Any timeline on the next release will help me decide on the next steps. Thank you, I appreciate your help!

azat-badretdin commented 1 year ago

It is still very surprising not to see the gene nucleotide sequence

I am glad we are going to cover this glaring hole as well :-)

aboffin commented 1 year ago

Will the next release also take care of GFF file not having the Protein FASTA ids in the annot.faa as mentioned in issue #226? FWIW I am also very much interested in the quick PGAP annotation mentioned in the same thread.

thibaudnis commented 1 year ago

Hi - thank you for the feedback and requests. The next release will include a fasta of the CDSs , and a fasta of the translated CDSs. We also have a ticket to create an output file that contains the annotation in gff followed by the multifasta of the genomic sequence, which is I think what you are asking about.

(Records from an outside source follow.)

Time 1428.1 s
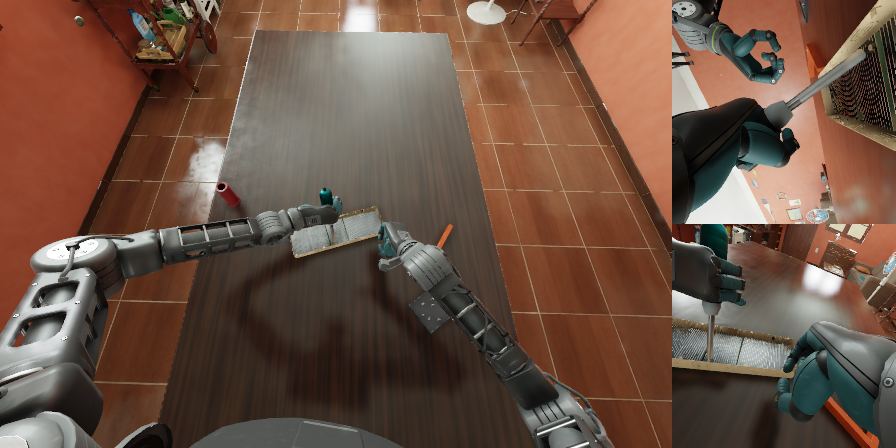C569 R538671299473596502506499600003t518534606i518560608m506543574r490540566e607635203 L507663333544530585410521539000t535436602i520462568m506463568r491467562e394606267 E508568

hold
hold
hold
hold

azat-badretdin commented 1 year ago

@aboffin Senthil, are you interested in trying Roary? You enthusiastically reacted to Françoise's comment announcing our plans to add "gff followed by the multifasta of the genomic sequence". If you are, indeed, interested in this application, feel free to try our sample input to Roary attached to #226

aboffin commented 1 year ago

@azat-badretdin Hi Azat, thank you for the message. My enthusiasm was for the nucleotide CDS in the next release! 😄 I am sorry, I am unable to test Roary at the moment.

Edited to add: I asked about the GFF file since I am interested in reconciling nucleotide CDS headers and amino acid CDS headers for the same genome. In that thread it was mentioned that the protein FASTA headers and the one in the GFF files seem to differ. Sorry for any confusion.